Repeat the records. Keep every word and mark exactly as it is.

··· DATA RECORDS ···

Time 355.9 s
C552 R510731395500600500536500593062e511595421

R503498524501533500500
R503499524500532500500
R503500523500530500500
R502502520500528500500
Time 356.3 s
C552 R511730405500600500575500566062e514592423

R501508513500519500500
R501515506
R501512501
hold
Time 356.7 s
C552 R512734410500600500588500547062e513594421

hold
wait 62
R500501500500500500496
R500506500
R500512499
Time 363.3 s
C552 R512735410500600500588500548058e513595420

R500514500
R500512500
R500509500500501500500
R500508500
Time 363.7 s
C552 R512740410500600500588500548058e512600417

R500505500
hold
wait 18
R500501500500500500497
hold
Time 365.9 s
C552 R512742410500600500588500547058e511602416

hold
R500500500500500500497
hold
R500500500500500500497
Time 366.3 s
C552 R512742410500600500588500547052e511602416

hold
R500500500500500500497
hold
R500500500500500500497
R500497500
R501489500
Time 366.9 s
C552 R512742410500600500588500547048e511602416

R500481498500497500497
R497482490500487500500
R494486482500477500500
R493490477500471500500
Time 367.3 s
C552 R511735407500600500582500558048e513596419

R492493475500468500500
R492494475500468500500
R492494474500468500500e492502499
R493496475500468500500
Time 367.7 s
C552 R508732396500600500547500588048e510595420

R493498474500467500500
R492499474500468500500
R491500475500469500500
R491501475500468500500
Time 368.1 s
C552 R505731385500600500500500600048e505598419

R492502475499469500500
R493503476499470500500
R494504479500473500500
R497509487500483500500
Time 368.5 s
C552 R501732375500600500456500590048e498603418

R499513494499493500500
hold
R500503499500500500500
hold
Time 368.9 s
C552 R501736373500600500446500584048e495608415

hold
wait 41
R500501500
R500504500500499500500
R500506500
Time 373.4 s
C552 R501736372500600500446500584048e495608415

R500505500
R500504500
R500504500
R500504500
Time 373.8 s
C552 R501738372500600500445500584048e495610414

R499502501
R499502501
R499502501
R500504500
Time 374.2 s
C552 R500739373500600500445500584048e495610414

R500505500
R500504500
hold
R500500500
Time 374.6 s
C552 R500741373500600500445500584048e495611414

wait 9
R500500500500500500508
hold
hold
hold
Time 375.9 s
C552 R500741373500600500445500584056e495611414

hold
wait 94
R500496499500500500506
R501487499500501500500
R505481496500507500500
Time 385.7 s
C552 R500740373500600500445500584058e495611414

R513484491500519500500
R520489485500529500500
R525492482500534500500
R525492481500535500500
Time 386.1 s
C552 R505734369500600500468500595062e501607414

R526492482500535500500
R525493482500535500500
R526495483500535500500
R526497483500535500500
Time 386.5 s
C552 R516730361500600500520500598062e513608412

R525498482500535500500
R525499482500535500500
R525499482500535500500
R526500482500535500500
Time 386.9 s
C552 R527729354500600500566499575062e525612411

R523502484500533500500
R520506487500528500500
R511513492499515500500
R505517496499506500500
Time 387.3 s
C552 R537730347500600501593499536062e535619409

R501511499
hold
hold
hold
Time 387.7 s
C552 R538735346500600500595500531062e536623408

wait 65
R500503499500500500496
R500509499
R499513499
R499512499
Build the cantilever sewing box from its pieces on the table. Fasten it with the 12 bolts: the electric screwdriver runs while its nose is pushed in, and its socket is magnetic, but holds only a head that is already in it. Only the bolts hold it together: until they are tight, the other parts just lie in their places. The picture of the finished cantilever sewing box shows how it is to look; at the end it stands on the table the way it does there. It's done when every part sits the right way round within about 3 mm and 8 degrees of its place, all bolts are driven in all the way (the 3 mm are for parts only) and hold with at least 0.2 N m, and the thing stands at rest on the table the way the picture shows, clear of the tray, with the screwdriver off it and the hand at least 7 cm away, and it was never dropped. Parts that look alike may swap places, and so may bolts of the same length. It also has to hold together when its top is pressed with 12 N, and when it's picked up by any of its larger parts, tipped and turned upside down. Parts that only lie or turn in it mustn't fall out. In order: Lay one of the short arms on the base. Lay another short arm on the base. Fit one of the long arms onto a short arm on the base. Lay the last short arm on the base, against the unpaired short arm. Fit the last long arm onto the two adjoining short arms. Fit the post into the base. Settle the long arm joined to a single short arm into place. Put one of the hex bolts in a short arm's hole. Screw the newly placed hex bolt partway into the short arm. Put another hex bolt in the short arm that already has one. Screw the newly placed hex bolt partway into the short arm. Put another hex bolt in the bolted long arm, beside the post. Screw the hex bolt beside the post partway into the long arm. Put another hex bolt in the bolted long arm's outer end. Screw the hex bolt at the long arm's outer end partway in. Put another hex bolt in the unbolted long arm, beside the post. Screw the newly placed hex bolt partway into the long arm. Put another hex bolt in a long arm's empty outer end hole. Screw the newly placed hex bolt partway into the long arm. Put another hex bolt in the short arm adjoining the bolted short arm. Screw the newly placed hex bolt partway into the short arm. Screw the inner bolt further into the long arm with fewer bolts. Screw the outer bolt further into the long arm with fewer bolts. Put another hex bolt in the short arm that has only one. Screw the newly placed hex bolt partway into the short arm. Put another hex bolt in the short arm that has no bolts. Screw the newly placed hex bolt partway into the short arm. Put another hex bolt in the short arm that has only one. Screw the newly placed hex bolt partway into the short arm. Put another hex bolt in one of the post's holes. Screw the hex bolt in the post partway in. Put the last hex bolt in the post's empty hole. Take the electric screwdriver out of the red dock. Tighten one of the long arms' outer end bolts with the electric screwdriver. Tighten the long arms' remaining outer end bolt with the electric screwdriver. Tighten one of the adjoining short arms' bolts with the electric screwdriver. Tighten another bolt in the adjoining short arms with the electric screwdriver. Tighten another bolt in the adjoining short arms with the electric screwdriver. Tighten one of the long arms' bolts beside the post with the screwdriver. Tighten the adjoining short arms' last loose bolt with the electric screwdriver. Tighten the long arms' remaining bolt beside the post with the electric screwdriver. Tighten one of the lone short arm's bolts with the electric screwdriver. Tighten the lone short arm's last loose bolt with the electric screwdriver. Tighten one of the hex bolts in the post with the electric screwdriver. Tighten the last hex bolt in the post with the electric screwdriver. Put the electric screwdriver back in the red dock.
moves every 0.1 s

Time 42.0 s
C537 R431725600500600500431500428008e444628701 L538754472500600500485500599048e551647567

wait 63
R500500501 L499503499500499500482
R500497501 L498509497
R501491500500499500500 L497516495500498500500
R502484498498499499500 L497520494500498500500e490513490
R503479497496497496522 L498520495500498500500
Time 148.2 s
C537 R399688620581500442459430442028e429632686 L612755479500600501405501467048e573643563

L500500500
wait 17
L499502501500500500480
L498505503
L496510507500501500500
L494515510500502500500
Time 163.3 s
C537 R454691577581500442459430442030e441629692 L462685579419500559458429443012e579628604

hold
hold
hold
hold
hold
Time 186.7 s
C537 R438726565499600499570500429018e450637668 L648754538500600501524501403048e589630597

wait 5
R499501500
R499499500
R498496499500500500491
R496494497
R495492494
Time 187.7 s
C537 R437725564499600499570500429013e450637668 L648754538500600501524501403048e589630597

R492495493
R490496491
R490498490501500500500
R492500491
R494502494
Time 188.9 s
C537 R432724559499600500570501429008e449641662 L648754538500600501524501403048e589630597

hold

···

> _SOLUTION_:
Time 355.9 s
C552 R510731395500600500536500593062e511595421

R503498524501533500500
R503499524500532500500
R503500523500530500500
R502502520500528500500
Time 356.3 s
C552 R511730405500600500575500566062e514592423

R501508513500519500500
R501515506
R501512501
hold
Time 356.7 s
C552 R512734410500600500588500547062e513594421

hold
wait 62
R500501500500500500496
R500506500
R500512499
Time 363.3 s
C552 R512735410500600500588500548058e513595420

R500514500
R500512500
R500509500500501500500
R500508500
Time 363.7 s
C552 R512740410500600500588500548058e512600417

R500505500
hold
wait 18
R500501500500500500497
hold
Time 365.9 s
C552 R512742410500600500588500547058e511602416

hold
R500500500500500500497
hold
R500500500500500500497
Time 366.3 s
C552 R512742410500600500588500547052e511602416

hold
R500500500500500500497
hold
R500500500500500500497
R500497500
R501489500
Time 366.9 s
C552 R512742410500600500588500547048e511602416

R500481498500497500497
R497482490500487500500
R494486482500477500500
R493490477500471500500
Time 367.3 s
C552 R511735407500600500582500558048e513596419

R492493475500468500500
R492494475500468500500
R492494474500468500500e492502499
R493496475500468500500
Time 367.7 s
C552 R508732396500600500547500588048e510595420

R493498474500467500500
R492499474500468500500
R491500475500469500500
R491501475500468500500
Time 368.1 s
C552 R505731385500600500500500600048e505598419

R492502475499469500500
R493503476499470500500
R494504479500473500500
R497509487500483500500
Time 368.5 s
C552 R501732375500600500456500590048e498603418

R499513494499493500500
hold
R500503499500500500500
hold
Time 368.9 s
C552 R501736373500600500446500584048e495608415

hold
wait 41
R500501500
R500504500500499500500
R500506500
Time 373.4 s
C552 R501736372500600500446500584048e495608415

R500505500
R500504500
R500504500
R500504500
Time 373.8 s
C552 R501738372500600500445500584048e495610414

R499502501
R499502501
R499502501
R500504500
Time 374.2 s
C552 R500739373500600500445500584048e495610414

R500505500
R500504500
hold
R500500500
Time 374.6 s
C552 R500741373500600500445500584048e495611414

wait 9
R500500500500500500508
hold
hold
hold
Time 375.9 s
C552 R500741373500600500445500584056e495611414

hold
wait 94
R500496499500500500506
R501487499500501500500
R505481496500507500500
Time 385.7 s
C552 R500740373500600500445500584058e495611414

R513484491500519500500
R520489485500529500500
R525492482500534500500
R525492481500535500500
Time 386.1 s
C552 R505734369500600500468500595062e501607414

R526492482500535500500
R525493482500535500500
R526495483500535500500
R526497483500535500500
Time 386.5 s
C552 R516730361500600500520500598062e513608412

R525498482500535500500
R525499482500535500500
R525499482500535500500
R526500482500535500500
Time 386.9 s
C552 R527729354500600500566499575062e525612411

R523502484500533500500
R520506487500528500500
R511513492499515500500
R505517496499506500500
Time 387.3 s
C552 R537730347500600501593499536062e535619409

R501511499
hold
hold
hold
Time 387.7 s
C552 R538735346500600500595500531062e536623408

wait 65
R500503499500500500496
R500509499
R499513499
R499512499
Build the cantilever sewing box from its pieces on the table. Fasten it with the 12 bolts: the electric screwdriver runs while its nose is pushed in, and its socket is magnetic, but holds only a head that is already in it. Only the bolts hold it together: until they are tight, the other parts just lie in their places. The picture of the finished cantilever sewing box shows how it is to look; at the end it stands on the table the way it does there. It's done when every part sits the right way round within about 3 mm and 8 degrees of its place, all bolts are driven in all the way (the 3 mm are for parts only) and hold with at least 0.2 N m, and the thing stands at rest on the table the way the picture shows, clear of the tray, with the screwdriver off it and the hand at least 7 cm away, and it was never dropped. Parts that look alike may swap places, and so may bolts of the same length. It also has to hold together when its top is pressed with 12 N, and when it's picked up by any of its larger parts, tipped and turned upside down. Parts that only lie or turn in it mustn't fall out. In order: Lay one of the short arms on the base. Lay another short arm on the base. Fit one of the long arms onto a short arm on the base. Lay the last short arm on the base, against the unpaired short arm. Fit the last long arm onto the two adjoining short arms. Fit the post into the base. Settle the long arm joined to a single short arm into place. Put one of the hex bolts in a short arm's hole. Screw the newly placed hex bolt partway into the short arm. Put another hex bolt in the short arm that already has one. Screw the newly placed hex bolt partway into the short arm. Put another hex bolt in the bolted long arm, beside the post. Screw the hex bolt beside the post partway into the long arm. Put another hex bolt in the bolted long arm's outer end. Screw the hex bolt at the long arm's outer end partway in. Put another hex bolt in the unbolted long arm, beside the post. Screw the newly placed hex bolt partway into the long arm. Put another hex bolt in a long arm's empty outer end hole. Screw the newly placed hex bolt partway into the long arm. Put another hex bolt in the short arm adjoining the bolted short arm. Screw the newly placed hex bolt partway into the short arm. Screw the inner bolt further into the long arm with fewer bolts. Screw the outer bolt further into the long arm with fewer bolts. Put another hex bolt in the short arm that has only one. Screw the newly placed hex bolt partway into the short arm. Put another hex bolt in the short arm that has no bolts. Screw the newly placed hex bolt partway into the short arm. Put another hex bolt in the short arm that has only one. Screw the newly placed hex bolt partway into the short arm. Put another hex bolt in one of the post's holes. Screw the hex bolt in the post partway in. Put the last hex bolt in the post's empty hole. Take the electric screwdriver out of the red dock. Tighten one of the long arms' outer end bolts with the electric screwdriver. Tighten the long arms' remaining outer end bolt with the electric screwdriver. Tighten one of the adjoining short arms' bolts with the electric screwdriver. Tighten another bolt in the adjoining short arms with the electric screwdriver. Tighten another bolt in the adjoining short arms with the electric screwdriver. Tighten one of the long arms' bolts beside the post with the screwdriver. Tighten the adjoining short arms' last loose bolt with the electric screwdriver. Tighten the long arms' remaining bolt beside the post with the electric screwdriver. Tighten one of the lone short arm's bolts with the electric screwdriver. Tighten the lone short arm's last loose bolt with the electric screwdriver. Tighten one of the hex bolts in the post with the electric screwdriver. Tighten the last hex bolt in the post with the electric screwdriver. Put the electric screwdriver back in the red dock.
moves every 0.1 s

Time 42.0 s
C537 R431725600500600500431500428008e444628701 L538754472500600500485500599048e551647567

wait 63
R500500501 L499503499500499500482
R500497501 L498509497
R501491500500499500500 L497516495500498500500
R502484498498499499500 L497520494500498500500e490513490
R503479497496497496522 L498520495500498500500
Time 148.2 s
C537 R399688620581500442459430442028e429632686 L612755479500600501405501467048e573643563

L500500500
wait 17
L499502501500500500480
L498505503
L496510507500501500500
L494515510500502500500
Time 163.3 s
C537 R454691577581500442459430442030e441629692 L462685579419500559458429443012e579628604

hold
hold
hold
hold
hold
Time 186.7 s
C537 R438726565499600499570500429018e450637668 L648754538500600501524501403048e589630597

wait 5
R499501500
R499499500
R498496499500500500491
R496494497
R495492494
Time 187.7 s
C537 R437725564499600499570500429013e450637668 L648754538500600501524501403048e589630597

R492495493
R490496491
R490498490501500500500
R492500491
R494502494
Time 188.9 s
C537 R432724559499600500570501429008e449641662 L648754538500600501524501403048e589630597

hold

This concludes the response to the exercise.